In my case, the institutional pressure was not a man in a lab coat. It was a charismatic teacher who claimed spiritual authority, surrounded by other followers who reinforced his authority, operating inside a framework that discredited any objection from outside the group. The mechanism was identical in structure to what Milgram demonstrated in his lab. The institutional packaging was different.


Why Milgram’s work is so important is that it tests the assumption that people who end up inside any kind of controlling, coercive, abusive group or relationship must be different from the average person. Milgram’s subjects believed they were administering shocks to a learner. They were showing something about themselves that they likely would not have identified as immoral. Eichmann’s colleagues believed they were doing their jobs. But they were actually participating in genocide. I believed I was pursuing a spiritual life. Yet, I was actually being absorbed into a coercive structure that was extracting my labor, my money, and the better part of two decades of my life.
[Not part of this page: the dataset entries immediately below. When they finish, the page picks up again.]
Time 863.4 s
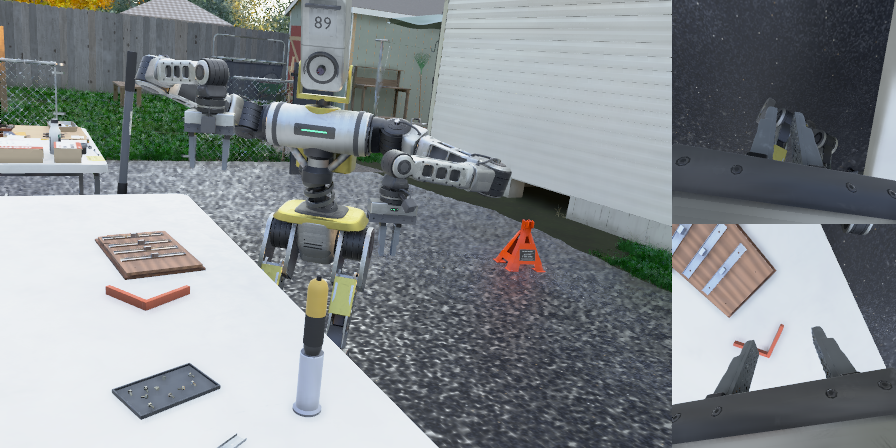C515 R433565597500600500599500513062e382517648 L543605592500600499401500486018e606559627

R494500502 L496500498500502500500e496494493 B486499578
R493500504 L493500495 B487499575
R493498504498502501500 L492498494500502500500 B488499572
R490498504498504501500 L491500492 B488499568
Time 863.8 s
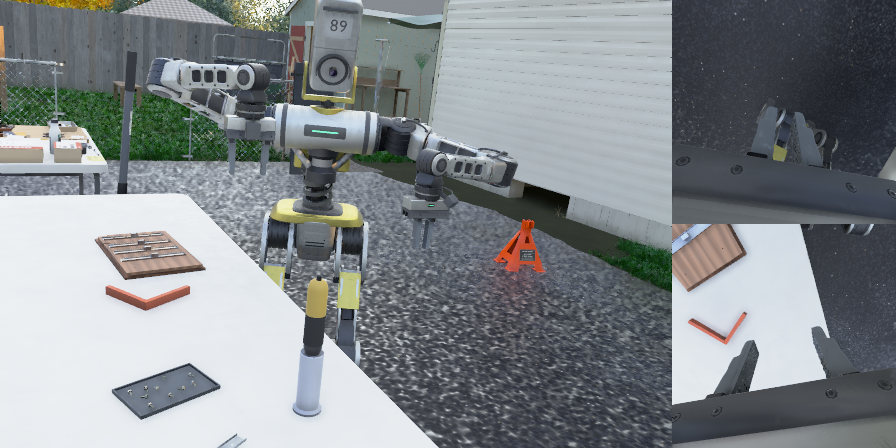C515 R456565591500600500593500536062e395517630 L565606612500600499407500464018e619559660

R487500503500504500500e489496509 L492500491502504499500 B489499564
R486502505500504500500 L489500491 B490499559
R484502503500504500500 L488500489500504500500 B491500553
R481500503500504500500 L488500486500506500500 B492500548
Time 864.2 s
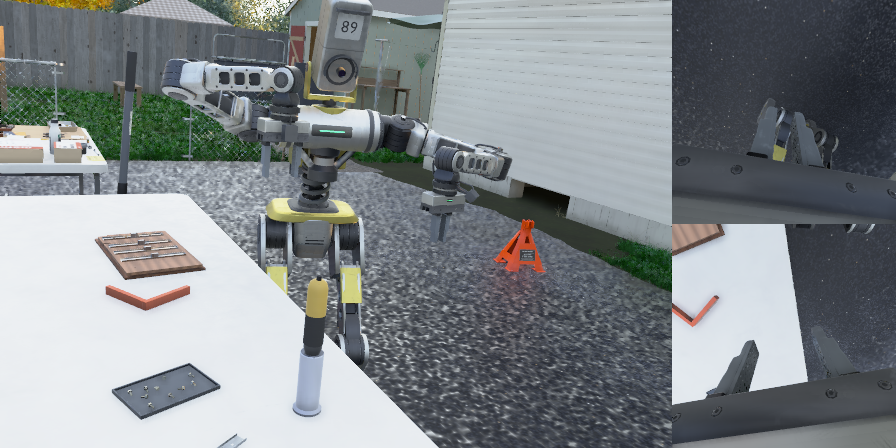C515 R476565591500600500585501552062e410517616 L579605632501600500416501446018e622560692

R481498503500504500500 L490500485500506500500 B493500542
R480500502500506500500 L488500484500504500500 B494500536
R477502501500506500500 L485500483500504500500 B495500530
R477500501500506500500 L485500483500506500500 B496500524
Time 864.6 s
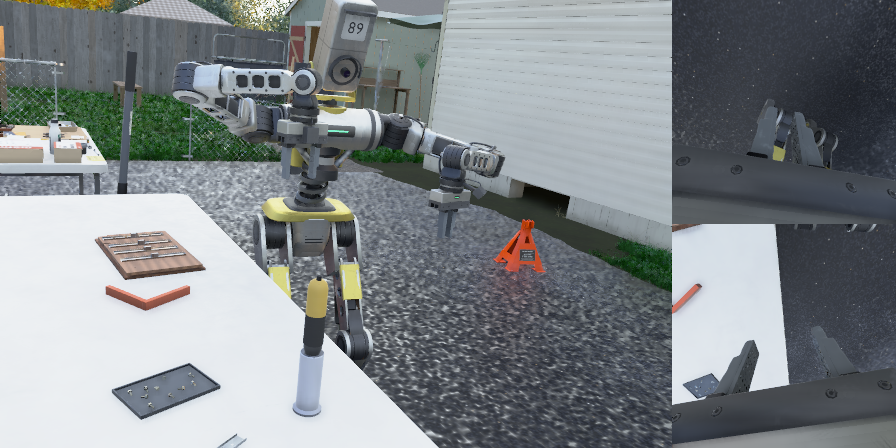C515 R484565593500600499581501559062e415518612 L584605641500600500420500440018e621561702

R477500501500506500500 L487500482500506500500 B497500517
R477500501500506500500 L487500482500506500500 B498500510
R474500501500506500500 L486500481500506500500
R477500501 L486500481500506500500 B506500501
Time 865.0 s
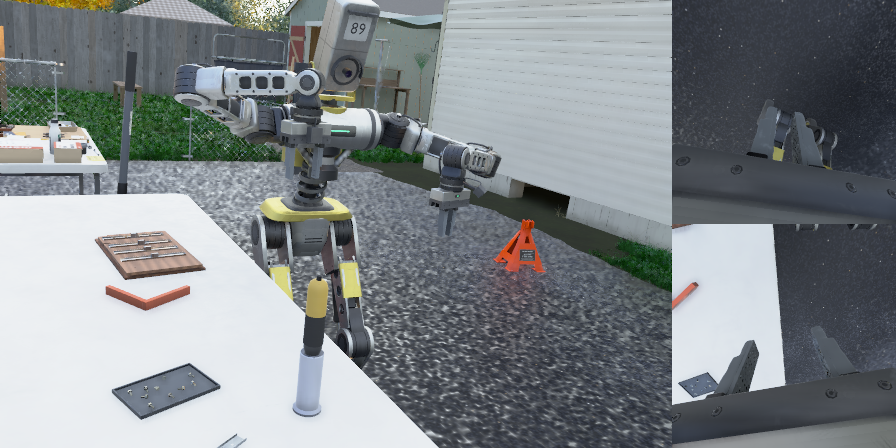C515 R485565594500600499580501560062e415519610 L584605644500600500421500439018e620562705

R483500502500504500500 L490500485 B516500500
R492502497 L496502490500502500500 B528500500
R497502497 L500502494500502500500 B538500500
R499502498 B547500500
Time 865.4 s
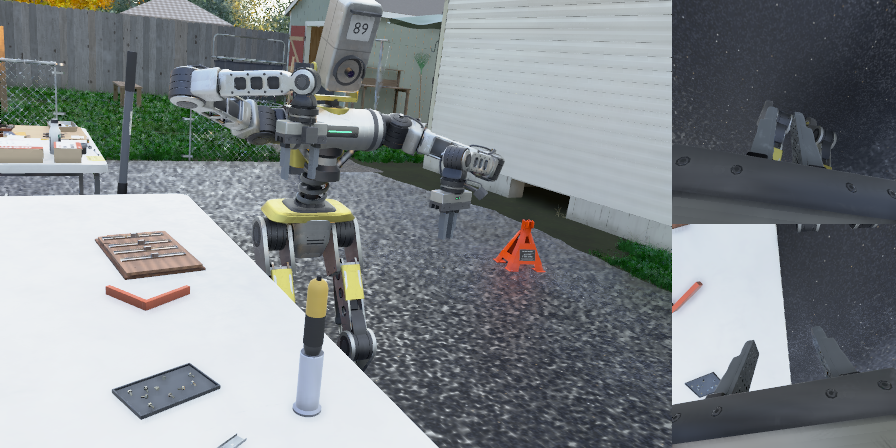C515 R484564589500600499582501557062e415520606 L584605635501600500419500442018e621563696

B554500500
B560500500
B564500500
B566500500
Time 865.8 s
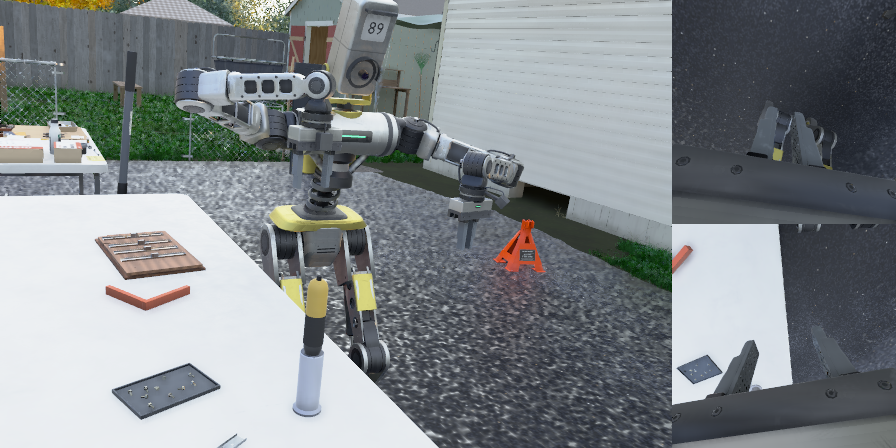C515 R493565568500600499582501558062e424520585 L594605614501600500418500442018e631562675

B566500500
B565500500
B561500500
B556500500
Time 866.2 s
The people I have known who spent years of their lives involved in toxic coercive groups also thought they had found a spiritual path, a community, a movement, a teacher, and a way of life that made sense to them. The word cult was applied later, by them or by someone else, after enough time inside had revealed what the group actually was. This distinction is not a technicality. It is the entire configuration of how recruitment into cultic relationships works.


There is one conviction that the Milgram research and the cult-recovery literature share. It is that recognition of one’s own vulnerability is the beginning of protection from those who can exploit it. It is not a guarantee. But it gives a person a fighting chance and an awareness of the pressures they will inevitably meet.


Aleksandr Solzhenitsyn said it best when he observed that the line between good and evil runs not between nations or parties but straight through every human heart. The responsibility falls on each of us to find out, for ourselves, independently and subjectively, where that line lies, and to keep watching it, because the line moves as we move through our lives.